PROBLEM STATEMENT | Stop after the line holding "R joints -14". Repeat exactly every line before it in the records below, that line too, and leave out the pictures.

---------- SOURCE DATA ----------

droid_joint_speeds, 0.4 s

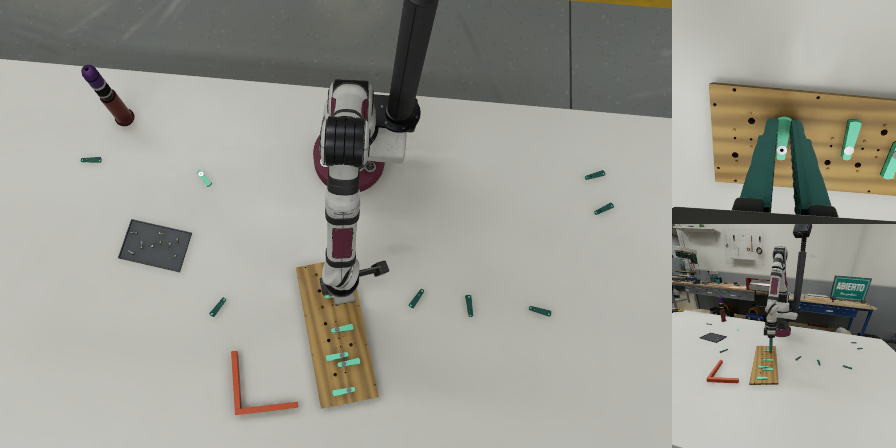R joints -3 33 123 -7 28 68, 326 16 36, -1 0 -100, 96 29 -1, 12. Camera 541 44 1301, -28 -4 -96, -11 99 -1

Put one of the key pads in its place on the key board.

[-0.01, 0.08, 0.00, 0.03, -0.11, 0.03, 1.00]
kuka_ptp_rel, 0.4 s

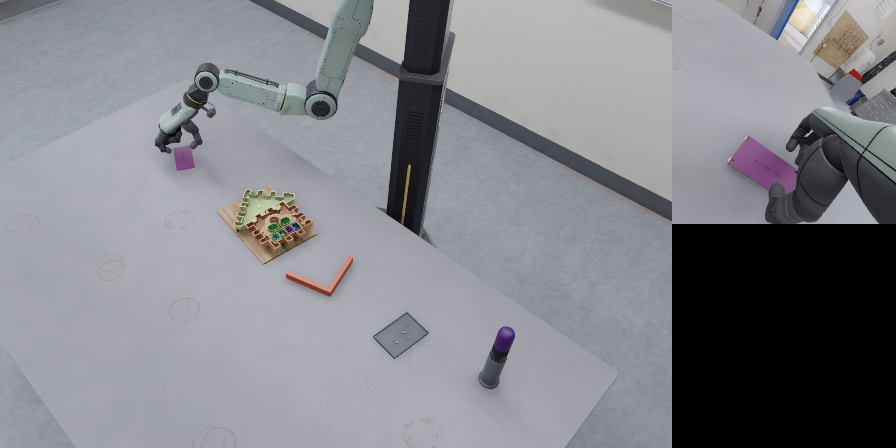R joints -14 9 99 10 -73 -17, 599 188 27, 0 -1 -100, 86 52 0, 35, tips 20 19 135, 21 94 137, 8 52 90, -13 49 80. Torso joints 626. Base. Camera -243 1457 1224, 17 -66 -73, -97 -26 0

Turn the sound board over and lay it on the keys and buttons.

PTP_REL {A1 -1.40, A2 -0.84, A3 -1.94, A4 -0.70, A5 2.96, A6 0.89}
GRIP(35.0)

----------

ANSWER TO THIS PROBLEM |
droid_joint_speeds, 0.4 s

R joints -3 33 123 -7 28 68, 326 16 36, -1 0 -100, 96 29 -1, 12. Camera 541 44 1301, -28 -4 -96, -11 99 -1

Put one of the key pads in its place on the key board.

[-0.01, 0.08, 0.00, 0.03, -0.11, 0.03, 1.00]
kuka_ptp_rel, 0.4 s

R joints -14 9 99 10 -73 -17, 599 188 27, 0 -1 -100, 86 52 0, 35, tips 20 19 135, 21 94 137, 8 52 90, -13 49 80. Torso joints 626. Base. Camera -243 1457 1224, 17 -66 -73, -97 -26 0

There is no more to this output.